Question

Solve by cross multiplication: 2x − 3y = 9; 4x + 9y + 2 = 0.

Answer 1

Answer:

(x, y) = ( 5/2, -4/3)

Step-by-step explanation:

Multiply equation (i) by 3 and add to equation (ii)

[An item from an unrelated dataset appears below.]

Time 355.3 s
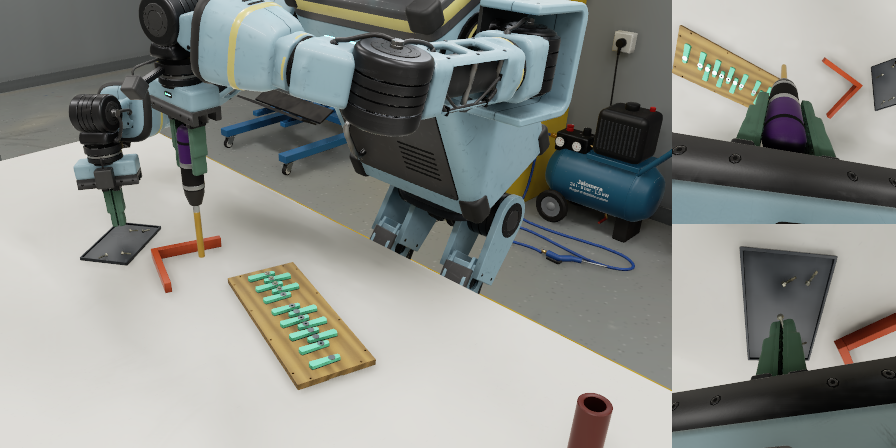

6x − 9y = 27     ... eq (i) x 3

4x + 9y = -2      ... eq (ii)

10x = 25

⇒ x = 25/10 = 5/2

∴ y = (-2 - 4x)/ 9 = (-2 -10 )/9 = -12/9 = -4/3

(x, y) = ( 5/2, -4/3)

Answer 2

$\large\underline{\sf{Solution-}}$

Given pair of linear equations are

$\rm :\longmapsto\:2x - 3y = 9$

and

$\rm :\longmapsto\:4x + 9y + 2 = 0$

can be rewritten as

$\rm :\longmapsto\:4x + 9y = - \: 2$

Now, Using Cross Multiplication method, we get

$\begin{gathered}\boxed{\begin{array}{c|c|c|c} \bf 2 & \bf 3 & \bf 1& \bf 2\\ \frac{\qquad}{} & \frac{\qquad}{}\frac{\qquad}{} &\frac{\qquad}{} & \frac{\qquad}{} &\\ \sf - 3 & \sf 9 & \sf 2 & \sf - 3\\ \\ \sf 9 & \sf - 2 & \sf 4 & \sf 9\\ \end{array}} \\ \end{gathered}$

So, we have now

$\rm :\longmapsto\:\dfrac{x}{6 - 81} = \dfrac{y}{36 - ( - 4)} = \dfrac{ - 1}{18 - ( - 12)}$

$\rm :\longmapsto\:\dfrac{x}{ - 75} = \dfrac{y}{36 + 4} = \dfrac{ - 1}{18 + 12}$

$\rm :\longmapsto\:\dfrac{x}{ - 75} = \dfrac{y}{40} = \dfrac{ - 1}{30}$

Taking first and third member, we get

$\rm :\longmapsto\:\dfrac{x}{ - 75} = \dfrac{ - 1}{30}$

$\rm :\longmapsto\:{x} = \dfrac{75}{30}$

$\bf :\longmapsto\:{x} = \dfrac{5}{2}$

Taking second and third member, we get

$\rm :\longmapsto\: \dfrac{y}{40} = \dfrac{ - 1}{30}$

$\rm :\longmapsto\:{y} = \dfrac{ - 40}{30}$

$\bf :\longmapsto\:{y} = - \: \dfrac{ 4}{3}$

Verification :-

Consider,

$\rm :\longmapsto\:2x - 3y = 9$

On substituting the values of x and y, we get

$\rm :\longmapsto\:2 \times \dfrac{5}{2} - 3 \times \dfrac{ - 4}{3} = 9$

$\rm :\longmapsto\:5 - ( - 4) = 9$

$\rm :\longmapsto\:5 + 4 = 9$

$\rm :\longmapsto\:9 = 9$

Hence, Verified